Почему бы не замостить это булыжником, или хотя бы не засыпать щебёнкой, лично мне понять сложно. Обойдётся это не то чтобы в копейки, но в суммы, вполне посильные для домовладельца. К тому же, один из обитателей полуподвала работает в каменоломне, и если озадачить его, пообещав снижение платы за жильё, решить вопрос можно будет и вовсе за копейки. Но нет…
За кустами, если встать на подоконник или письменный стол, отодвинув в сторону чернильницу и тетради, виднеется уголок деревянного нужника, предназначенного простому люду из полуподвала. Крыша его, покрытая подгнившей дранкой, поросла пятнами зелёно-бурого мха, а в щели задней стенки, прячась в кустах жимолости, вечно подглядывают мальчишки, движимые естественным в таком возрасте любопытством.
Пакостников гоняют, крутят уши и устраивая шумные скандалы родителям, но без особого толка.
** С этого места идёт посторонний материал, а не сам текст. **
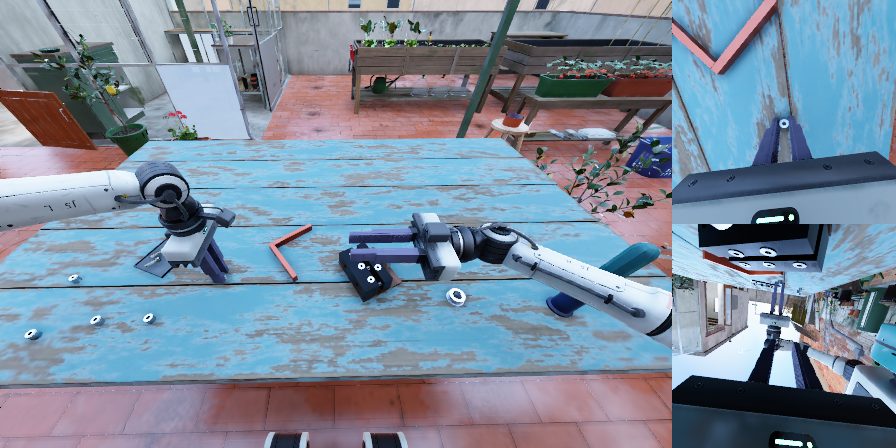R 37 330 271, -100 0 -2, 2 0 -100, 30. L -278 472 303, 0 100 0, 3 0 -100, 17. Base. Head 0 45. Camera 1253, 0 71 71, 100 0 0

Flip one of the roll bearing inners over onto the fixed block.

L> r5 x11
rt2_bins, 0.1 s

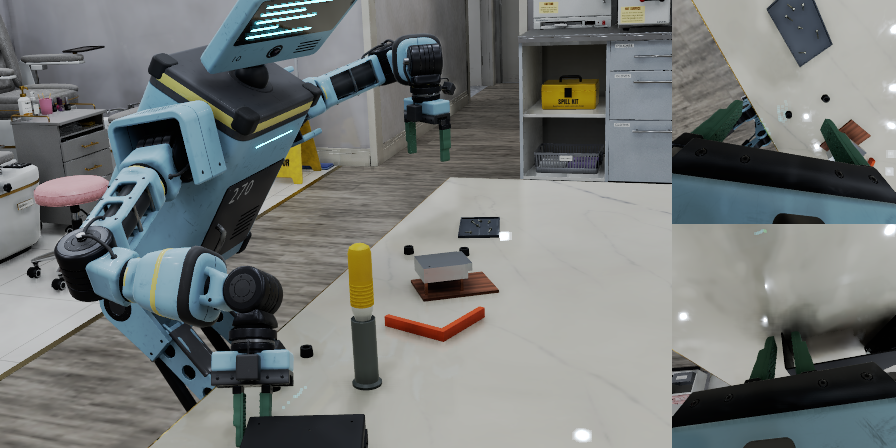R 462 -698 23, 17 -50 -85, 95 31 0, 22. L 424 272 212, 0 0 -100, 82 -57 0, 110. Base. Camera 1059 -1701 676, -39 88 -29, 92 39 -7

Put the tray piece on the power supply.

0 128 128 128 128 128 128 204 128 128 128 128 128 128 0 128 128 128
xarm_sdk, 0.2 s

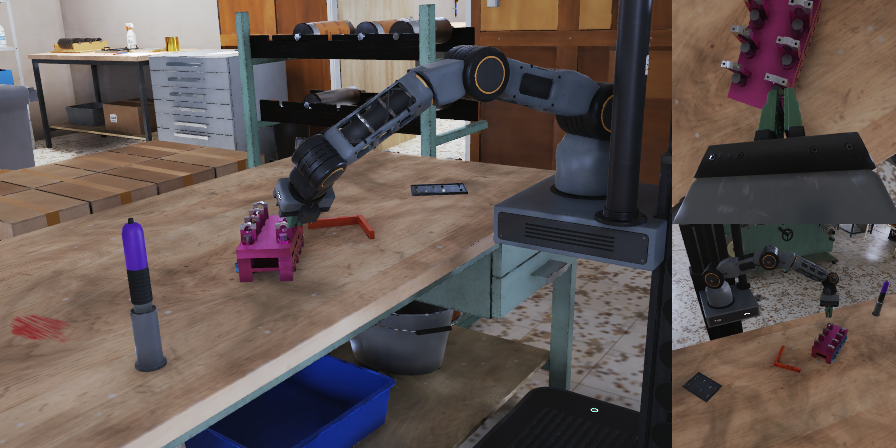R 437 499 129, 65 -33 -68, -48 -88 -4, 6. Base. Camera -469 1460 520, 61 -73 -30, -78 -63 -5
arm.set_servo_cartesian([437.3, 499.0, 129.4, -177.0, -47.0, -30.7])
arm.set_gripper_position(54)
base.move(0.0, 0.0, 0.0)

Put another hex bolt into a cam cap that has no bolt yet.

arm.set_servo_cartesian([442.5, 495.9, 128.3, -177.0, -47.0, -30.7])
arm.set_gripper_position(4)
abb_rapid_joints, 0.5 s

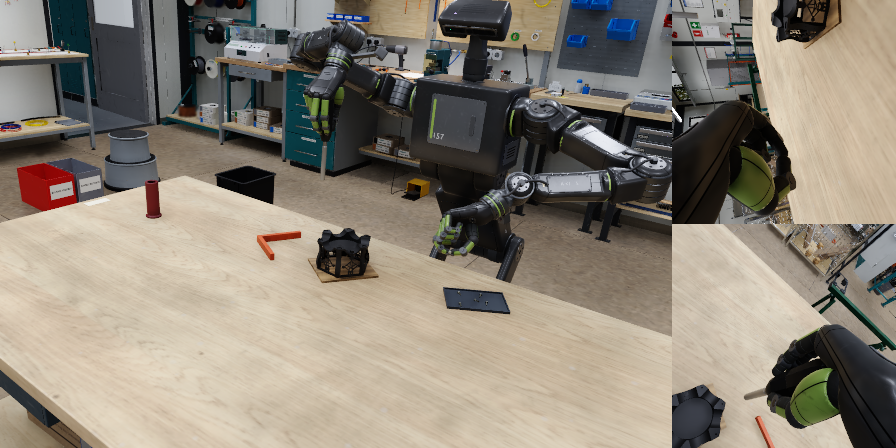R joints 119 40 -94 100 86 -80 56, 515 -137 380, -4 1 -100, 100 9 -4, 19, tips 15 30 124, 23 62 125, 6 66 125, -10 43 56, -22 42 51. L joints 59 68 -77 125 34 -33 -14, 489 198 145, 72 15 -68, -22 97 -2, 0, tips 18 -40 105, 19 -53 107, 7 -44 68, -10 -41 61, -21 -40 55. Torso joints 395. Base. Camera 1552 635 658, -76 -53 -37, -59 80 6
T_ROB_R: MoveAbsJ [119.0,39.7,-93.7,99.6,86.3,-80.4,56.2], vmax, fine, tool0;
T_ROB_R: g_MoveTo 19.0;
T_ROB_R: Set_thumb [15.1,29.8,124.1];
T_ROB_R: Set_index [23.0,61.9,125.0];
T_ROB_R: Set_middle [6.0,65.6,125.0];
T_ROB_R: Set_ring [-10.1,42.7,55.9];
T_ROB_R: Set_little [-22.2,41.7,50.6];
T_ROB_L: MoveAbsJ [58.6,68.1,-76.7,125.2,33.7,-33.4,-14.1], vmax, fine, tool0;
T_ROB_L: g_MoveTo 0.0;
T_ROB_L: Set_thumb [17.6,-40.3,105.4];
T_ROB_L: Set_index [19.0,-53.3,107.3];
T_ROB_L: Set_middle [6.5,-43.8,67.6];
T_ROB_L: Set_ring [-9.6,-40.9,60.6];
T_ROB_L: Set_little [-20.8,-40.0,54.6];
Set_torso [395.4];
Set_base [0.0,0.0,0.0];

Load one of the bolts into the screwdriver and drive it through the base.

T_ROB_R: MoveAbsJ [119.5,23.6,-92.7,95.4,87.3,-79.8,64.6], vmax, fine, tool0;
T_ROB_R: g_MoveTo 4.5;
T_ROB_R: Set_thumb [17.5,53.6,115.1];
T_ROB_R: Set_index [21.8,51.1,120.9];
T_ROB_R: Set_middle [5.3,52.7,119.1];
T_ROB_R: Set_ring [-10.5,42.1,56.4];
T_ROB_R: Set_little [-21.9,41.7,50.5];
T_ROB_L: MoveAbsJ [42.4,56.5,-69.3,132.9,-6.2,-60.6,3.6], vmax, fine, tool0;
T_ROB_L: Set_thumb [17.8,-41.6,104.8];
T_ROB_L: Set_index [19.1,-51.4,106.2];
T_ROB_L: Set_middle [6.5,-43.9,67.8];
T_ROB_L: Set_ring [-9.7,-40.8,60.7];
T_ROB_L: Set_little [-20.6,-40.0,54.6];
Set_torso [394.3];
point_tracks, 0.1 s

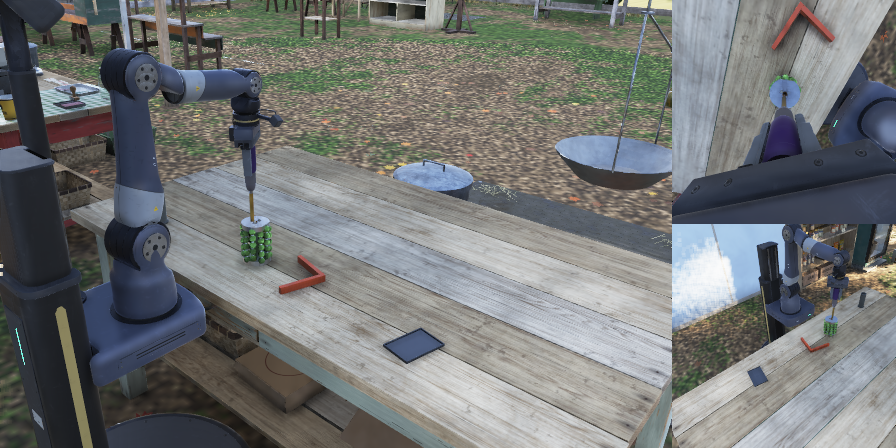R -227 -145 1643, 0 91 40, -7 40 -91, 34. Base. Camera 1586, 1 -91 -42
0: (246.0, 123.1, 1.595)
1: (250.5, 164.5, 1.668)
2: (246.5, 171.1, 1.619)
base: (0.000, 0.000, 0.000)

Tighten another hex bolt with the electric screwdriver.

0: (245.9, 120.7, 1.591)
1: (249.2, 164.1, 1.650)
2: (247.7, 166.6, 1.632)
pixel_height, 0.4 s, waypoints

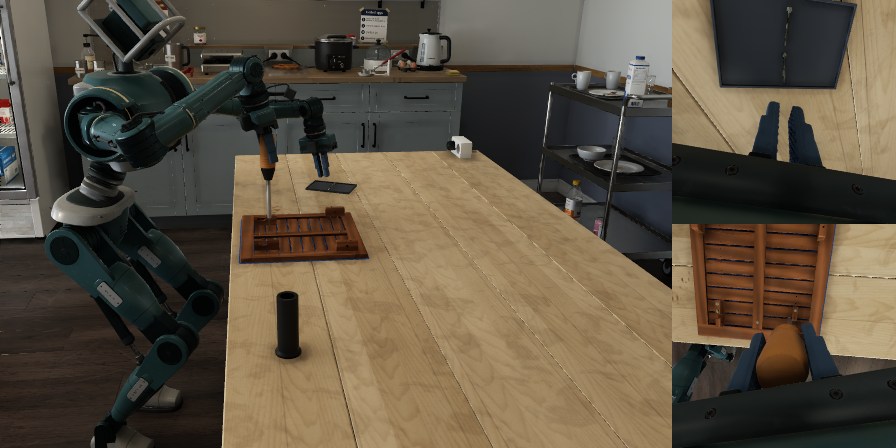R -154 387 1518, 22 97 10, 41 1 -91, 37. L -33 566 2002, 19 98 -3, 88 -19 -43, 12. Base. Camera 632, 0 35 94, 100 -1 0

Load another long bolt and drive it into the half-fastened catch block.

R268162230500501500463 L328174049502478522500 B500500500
Судя по всему, либидо у местных мальчишек совершенно ядерное, раз уж выдерживает позорные скандалы и нещадные порки, не смущаясь даже сортирным оттенком эротических откровений.
Сей унылый пейзаж несколько оживляют пара мелких собачонок, несколько облезлых кошек, блохастых и лишайных даже на вид, да мелкая детвора, появляющаяся иногда в этой своеобразной пародии на российское телевидение. Изредка мелькнёт деловитая хозяйка, развешивающая серое, застиранное и многажды штопанное бельё на натянутой верёвке, или один из стариков, оставленный детьми на хозяйстве, возится в дровяном сарае.
Собственно, это не весь двор, а кусок его, и как мне представляется, наиболее унылый. Память подсказывает, что там, вне моего поля зрения, есть пара лавочек, на которых вечно дремлют ветхие старики, усаженные следить за бельём и играющими посреди грязи внуками.
По вечерам там собирается полуподвальный бомонд и начинается светская жизнь – с семечками, смешочками, сальными шутками и щипками, а иногда, после получения жалования, и песнями. Но местный дворник бдит, не допуская безудержного разгула и оберегая покой "чистых" жильцов. Так что бомонд либо быстро утихает, уползая в свои сырые норы жилища, либо, если имеется настрой на продолжение культурного досуга, удаляется прочь кривоколенными переулками, нарушая тишину не слишком складным хоровым пением.
3
Коллежский секретарь, это десятый класс в Табеле о рангах. Соответствует поручику.